Despite persistent delays in the issuance of a number of tax accounting guidance projects over the last two years, recent developments suggest that several high-profile projects are nearing completion and should be issued soon. These include the proposed tangibles regulations, guidance regarding the treatment of sales-based royalties, and guidance on the treatment of "success-based fees" incurred in connection with corporate acquisitions.

Proposed Tangibles Regulations

Treasury has indicated recently that the target date for issuing the long-awaited "tangibles regulations" is the end of 2010, but that this date may slip into early 2011. Despite similar predictions having been made several times since the regulations were re-proposed in March 2008, Treasury seems confident in this prediction. Deputy Assistant Treasury Secretary (Tax Policy) Emily McMahon recently identified this project as being on the short-list of high-priority items likely to be published soon.

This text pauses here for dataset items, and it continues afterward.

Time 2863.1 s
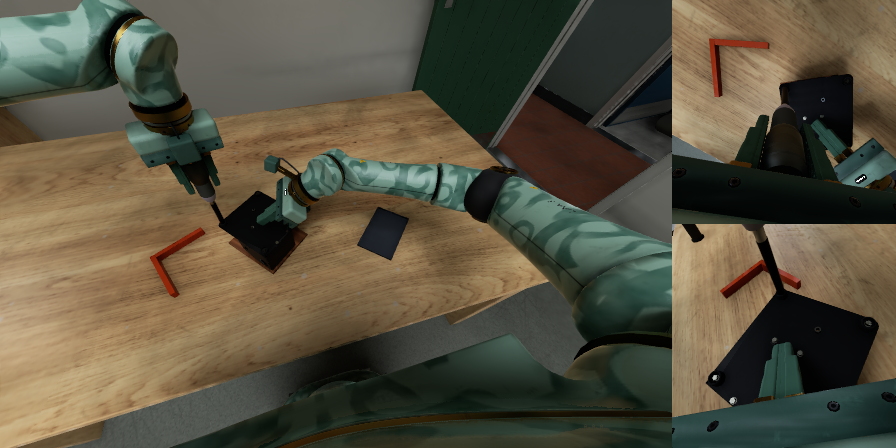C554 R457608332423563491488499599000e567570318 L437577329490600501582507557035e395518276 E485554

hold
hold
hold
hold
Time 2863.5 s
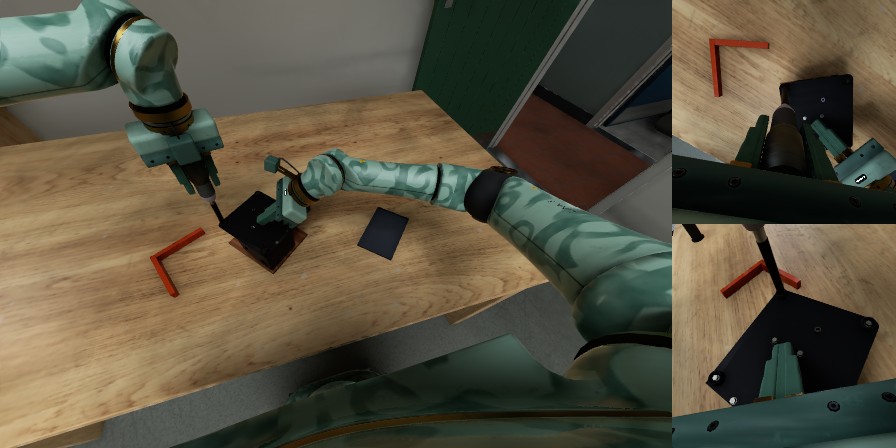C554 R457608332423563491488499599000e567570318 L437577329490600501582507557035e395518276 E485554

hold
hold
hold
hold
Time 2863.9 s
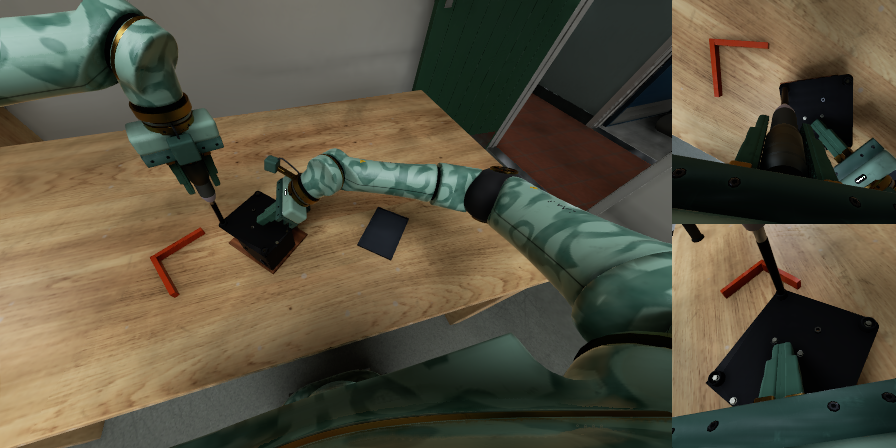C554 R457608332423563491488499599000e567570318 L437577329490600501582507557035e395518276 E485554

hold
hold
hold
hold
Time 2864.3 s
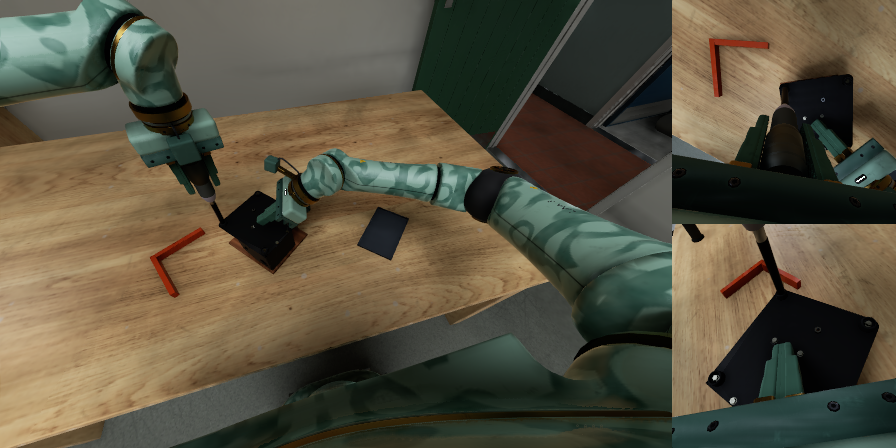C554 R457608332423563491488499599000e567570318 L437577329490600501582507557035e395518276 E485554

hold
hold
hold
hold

Indications are that Treasury and the IRS are likely to make substantial changes to the regulations re-proposed in March 2008. The definition of "unit of property" -- particularly in the context of buildings -- may be among the changes. Treasury and IRS also have been working on two industry issue resolutions (IIRs) defining the "unit of property" in the telecommunications and electric utility industries. Those projects are related to the proposed regulations and the same IRS and Treasury personnel are working on each of them, but the projects are being developed on independent timetables (meaning the proposed regulations will not delay the IIRs and vice versa).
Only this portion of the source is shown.